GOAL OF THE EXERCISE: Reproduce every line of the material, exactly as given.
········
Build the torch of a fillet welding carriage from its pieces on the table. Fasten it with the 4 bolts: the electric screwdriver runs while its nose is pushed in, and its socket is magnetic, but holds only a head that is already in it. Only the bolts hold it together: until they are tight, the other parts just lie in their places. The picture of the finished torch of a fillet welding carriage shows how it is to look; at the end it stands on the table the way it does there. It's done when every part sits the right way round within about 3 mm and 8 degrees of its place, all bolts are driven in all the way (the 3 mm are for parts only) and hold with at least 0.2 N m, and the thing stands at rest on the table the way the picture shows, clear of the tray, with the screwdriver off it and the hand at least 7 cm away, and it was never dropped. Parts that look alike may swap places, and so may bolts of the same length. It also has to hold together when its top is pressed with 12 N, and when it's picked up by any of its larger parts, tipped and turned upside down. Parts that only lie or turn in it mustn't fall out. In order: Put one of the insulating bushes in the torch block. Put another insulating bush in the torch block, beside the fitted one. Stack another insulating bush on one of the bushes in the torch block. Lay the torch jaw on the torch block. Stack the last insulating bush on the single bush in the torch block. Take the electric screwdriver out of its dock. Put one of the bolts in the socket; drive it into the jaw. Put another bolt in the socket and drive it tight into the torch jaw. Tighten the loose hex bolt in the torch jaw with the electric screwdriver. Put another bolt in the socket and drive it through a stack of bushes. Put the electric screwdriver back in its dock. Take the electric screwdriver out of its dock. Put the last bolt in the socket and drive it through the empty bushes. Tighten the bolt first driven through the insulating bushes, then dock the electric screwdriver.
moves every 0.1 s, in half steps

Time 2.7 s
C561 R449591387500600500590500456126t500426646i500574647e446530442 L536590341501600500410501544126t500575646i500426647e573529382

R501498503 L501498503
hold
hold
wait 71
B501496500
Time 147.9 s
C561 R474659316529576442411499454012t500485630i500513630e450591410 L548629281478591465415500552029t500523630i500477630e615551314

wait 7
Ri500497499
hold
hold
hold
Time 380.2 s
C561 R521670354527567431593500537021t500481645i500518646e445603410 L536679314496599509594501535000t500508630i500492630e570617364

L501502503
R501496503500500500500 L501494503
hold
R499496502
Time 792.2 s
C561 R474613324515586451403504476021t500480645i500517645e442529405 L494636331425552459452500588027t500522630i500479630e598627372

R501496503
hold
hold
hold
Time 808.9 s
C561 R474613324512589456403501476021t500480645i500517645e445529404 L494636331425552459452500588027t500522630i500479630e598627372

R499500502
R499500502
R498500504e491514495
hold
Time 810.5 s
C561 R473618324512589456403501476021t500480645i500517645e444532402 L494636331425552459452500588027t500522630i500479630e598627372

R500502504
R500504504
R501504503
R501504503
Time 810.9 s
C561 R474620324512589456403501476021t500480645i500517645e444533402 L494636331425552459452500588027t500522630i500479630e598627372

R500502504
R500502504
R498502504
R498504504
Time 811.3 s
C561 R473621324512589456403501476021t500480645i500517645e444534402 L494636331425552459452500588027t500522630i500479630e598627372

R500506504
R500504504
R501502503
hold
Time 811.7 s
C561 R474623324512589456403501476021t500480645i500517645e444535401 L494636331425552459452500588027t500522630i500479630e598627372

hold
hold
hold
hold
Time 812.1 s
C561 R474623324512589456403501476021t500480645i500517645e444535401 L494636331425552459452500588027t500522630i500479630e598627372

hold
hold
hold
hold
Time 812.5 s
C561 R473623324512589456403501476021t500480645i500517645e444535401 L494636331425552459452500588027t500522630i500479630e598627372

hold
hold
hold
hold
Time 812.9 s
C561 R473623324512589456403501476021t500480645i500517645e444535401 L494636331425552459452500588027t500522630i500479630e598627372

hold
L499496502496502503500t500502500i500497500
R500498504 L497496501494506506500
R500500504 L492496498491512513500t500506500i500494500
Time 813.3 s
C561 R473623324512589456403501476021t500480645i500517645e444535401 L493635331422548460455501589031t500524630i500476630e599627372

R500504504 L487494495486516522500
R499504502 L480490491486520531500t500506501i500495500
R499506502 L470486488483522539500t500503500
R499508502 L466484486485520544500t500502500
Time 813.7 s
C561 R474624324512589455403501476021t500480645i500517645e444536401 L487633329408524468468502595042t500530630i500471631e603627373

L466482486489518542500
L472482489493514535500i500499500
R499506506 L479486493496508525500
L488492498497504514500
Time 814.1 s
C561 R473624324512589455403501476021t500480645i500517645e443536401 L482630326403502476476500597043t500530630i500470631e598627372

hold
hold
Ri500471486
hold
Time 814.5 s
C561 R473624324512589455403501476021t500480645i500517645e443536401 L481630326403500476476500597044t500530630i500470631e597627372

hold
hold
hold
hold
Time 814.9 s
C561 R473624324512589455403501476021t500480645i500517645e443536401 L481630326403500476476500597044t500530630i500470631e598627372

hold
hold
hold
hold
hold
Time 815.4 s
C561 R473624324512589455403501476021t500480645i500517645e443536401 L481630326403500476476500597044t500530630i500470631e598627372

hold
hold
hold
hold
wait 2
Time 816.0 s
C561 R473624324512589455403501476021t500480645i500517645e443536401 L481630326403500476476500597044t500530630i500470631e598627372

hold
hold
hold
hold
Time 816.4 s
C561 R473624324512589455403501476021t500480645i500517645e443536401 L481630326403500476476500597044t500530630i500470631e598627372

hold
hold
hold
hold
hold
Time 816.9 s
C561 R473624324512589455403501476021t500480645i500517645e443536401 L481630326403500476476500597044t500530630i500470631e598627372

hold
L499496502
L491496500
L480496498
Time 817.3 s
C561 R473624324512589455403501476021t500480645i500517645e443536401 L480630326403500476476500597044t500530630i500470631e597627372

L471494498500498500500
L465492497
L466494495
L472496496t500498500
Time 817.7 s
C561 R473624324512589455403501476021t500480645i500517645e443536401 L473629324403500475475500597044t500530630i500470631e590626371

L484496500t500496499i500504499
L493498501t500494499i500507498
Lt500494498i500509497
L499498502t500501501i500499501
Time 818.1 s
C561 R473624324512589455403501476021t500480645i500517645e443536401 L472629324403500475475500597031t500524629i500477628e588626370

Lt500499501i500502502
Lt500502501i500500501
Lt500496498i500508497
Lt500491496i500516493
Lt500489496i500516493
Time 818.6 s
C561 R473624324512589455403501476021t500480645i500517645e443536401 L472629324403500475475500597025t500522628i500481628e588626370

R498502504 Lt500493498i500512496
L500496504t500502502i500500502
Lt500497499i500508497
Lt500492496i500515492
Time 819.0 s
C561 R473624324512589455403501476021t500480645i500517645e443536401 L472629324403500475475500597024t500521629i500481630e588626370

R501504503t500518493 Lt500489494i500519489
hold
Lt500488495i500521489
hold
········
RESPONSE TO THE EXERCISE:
Build the torch of a fillet welding carriage from its pieces on the table. Fasten it with the 4 bolts: the electric screwdriver runs while its nose is pushed in, and its socket is magnetic, but holds only a head that is already in it. Only the bolts hold it together: until they are tight, the other parts just lie in their places. The picture of the finished torch of a fillet welding carriage shows how it is to look; at the end it stands on the table the way it does there. It's done when every part sits the right way round within about 3 mm and 8 degrees of its place, all bolts are driven in all the way (the 3 mm are for parts only) and hold with at least 0.2 N m, and the thing stands at rest on the table the way the picture shows, clear of the tray, with the screwdriver off it and the hand at least 7 cm away, and it was never dropped. Parts that look alike may swap places, and so may bolts of the same length. It also has to hold together when its top is pressed with 12 N, and when it's picked up by any of its larger parts, tipped and turned upside down. Parts that only lie or turn in it mustn't fall out. In order: Put one of the insulating bushes in the torch block. Put another insulating bush in the torch block, beside the fitted one. Stack another insulating bush on one of the bushes in the torch block. Lay the torch jaw on the torch block. Stack the last insulating bush on the single bush in the torch block. Take the electric screwdriver out of its dock. Put one of the bolts in the socket; drive it into the jaw. Put another bolt in the socket and drive it tight into the torch jaw. Tighten the loose hex bolt in the torch jaw with the electric screwdriver. Put another bolt in the socket and drive it through a stack of bushes. Put the electric screwdriver back in its dock. Take the electric screwdriver out of its dock. Put the last bolt in the socket and drive it through the empty bushes. Tighten the bolt first driven through the insulating bushes, then dock the electric screwdriver.
moves every 0.1 s, in half steps

Time 2.7 s
C561 R449591387500600500590500456126t500426646i500574647e446530442 L536590341501600500410501544126t500575646i500426647e573529382

R501498503 L501498503
hold
hold
wait 71
B501496500
Time 147.9 s
C561 R474659316529576442411499454012t500485630i500513630e450591410 L548629281478591465415500552029t500523630i500477630e615551314

wait 7
Ri500497499
hold
hold
hold
Time 380.2 s
C561 R521670354527567431593500537021t500481645i500518646e445603410 L536679314496599509594501535000t500508630i500492630e570617364

L501502503
R501496503500500500500 L501494503
hold
R499496502
Time 792.2 s
C561 R474613324515586451403504476021t500480645i500517645e442529405 L494636331425552459452500588027t500522630i500479630e598627372

R501496503
hold
hold
hold
Time 808.9 s
C561 R474613324512589456403501476021t500480645i500517645e445529404 L494636331425552459452500588027t500522630i500479630e598627372

R499500502
R499500502
R498500504e491514495
hold
Time 810.5 s
C561 R473618324512589456403501476021t500480645i500517645e444532402 L494636331425552459452500588027t500522630i500479630e598627372

R500502504
R500504504
R501504503
R501504503
Time 810.9 s
C561 R474620324512589456403501476021t500480645i500517645e444533402 L494636331425552459452500588027t500522630i500479630e598627372

R500502504
R500502504
R498502504
R498504504
Time 811.3 s
C561 R473621324512589456403501476021t500480645i500517645e444534402 L494636331425552459452500588027t500522630i500479630e598627372

R500506504
R500504504
R501502503
hold
Time 811.7 s
C561 R474623324512589456403501476021t500480645i500517645e444535401 L494636331425552459452500588027t500522630i500479630e598627372

hold
hold
hold
hold
Time 812.1 s
C561 R474623324512589456403501476021t500480645i500517645e444535401 L494636331425552459452500588027t500522630i500479630e598627372

hold
hold
hold
hold
Time 812.5 s
C561 R473623324512589456403501476021t500480645i500517645e444535401 L494636331425552459452500588027t500522630i500479630e598627372

hold
hold
hold
hold
Time 812.9 s
C561 R473623324512589456403501476021t500480645i500517645e444535401 L494636331425552459452500588027t500522630i500479630e598627372

hold
L499496502496502503500t500502500i500497500
R500498504 L497496501494506506500
R500500504 L492496498491512513500t500506500i500494500
Time 813.3 s
C561 R473623324512589456403501476021t500480645i500517645e444535401 L493635331422548460455501589031t500524630i500476630e599627372

R500504504 L487494495486516522500
R499504502 L480490491486520531500t500506501i500495500
R499506502 L470486488483522539500t500503500
R499508502 L466484486485520544500t500502500
Time 813.7 s
C561 R474624324512589455403501476021t500480645i500517645e444536401 L487633329408524468468502595042t500530630i500471631e603627373

L466482486489518542500
L472482489493514535500i500499500
R499506506 L479486493496508525500
L488492498497504514500
Time 814.1 s
C561 R473624324512589455403501476021t500480645i500517645e443536401 L482630326403502476476500597043t500530630i500470631e598627372

hold
hold
Ri500471486
hold
Time 814.5 s
C561 R473624324512589455403501476021t500480645i500517645e443536401 L481630326403500476476500597044t500530630i500470631e597627372

hold
hold
hold
hold
Time 814.9 s
C561 R473624324512589455403501476021t500480645i500517645e443536401 L481630326403500476476500597044t500530630i500470631e598627372

hold
hold
hold
hold
hold
Time 815.4 s
C561 R473624324512589455403501476021t500480645i500517645e443536401 L481630326403500476476500597044t500530630i500470631e598627372

hold
hold
hold
hold
wait 2
Time 816.0 s
C561 R473624324512589455403501476021t500480645i500517645e443536401 L481630326403500476476500597044t500530630i500470631e598627372

hold
hold
hold
hold
Time 816.4 s
C561 R473624324512589455403501476021t500480645i500517645e443536401 L481630326403500476476500597044t500530630i500470631e598627372

hold
hold
hold
hold
hold
Time 816.9 s
C561 R473624324512589455403501476021t500480645i500517645e443536401 L481630326403500476476500597044t500530630i500470631e598627372

hold
L499496502
L491496500
L480496498
Time 817.3 s
C561 R473624324512589455403501476021t500480645i500517645e443536401 L480630326403500476476500597044t500530630i500470631e597627372

L471494498500498500500
L465492497
L466494495
L472496496t500498500
Time 817.7 s
C561 R473624324512589455403501476021t500480645i500517645e443536401 L473629324403500475475500597044t500530630i500470631e590626371

L484496500t500496499i500504499
L493498501t500494499i500507498
Lt500494498i500509497
L499498502t500501501i500499501
Time 818.1 s
C561 R473624324512589455403501476021t500480645i500517645e443536401 L472629324403500475475500597031t500524629i500477628e588626370

Lt500499501i500502502
Lt500502501i500500501
Lt500496498i500508497
Lt500491496i500516493
Lt500489496i500516493
Time 818.6 s
C561 R473624324512589455403501476021t500480645i500517645e443536401 L472629324403500475475500597025t500522628i500481628e588626370

R498502504 Lt500493498i500512496
L500496504t500502502i500500502
Lt500497499i500508497
Lt500492496i500515492
Time 819.0 s
C561 R473624324512589455403501476021t500480645i500517645e443536401 L472629324403500475475500597024t500521629i500481630e588626370

R501504503t500518493 Lt500489494i500519489
hold
Lt500488495i500521489
hold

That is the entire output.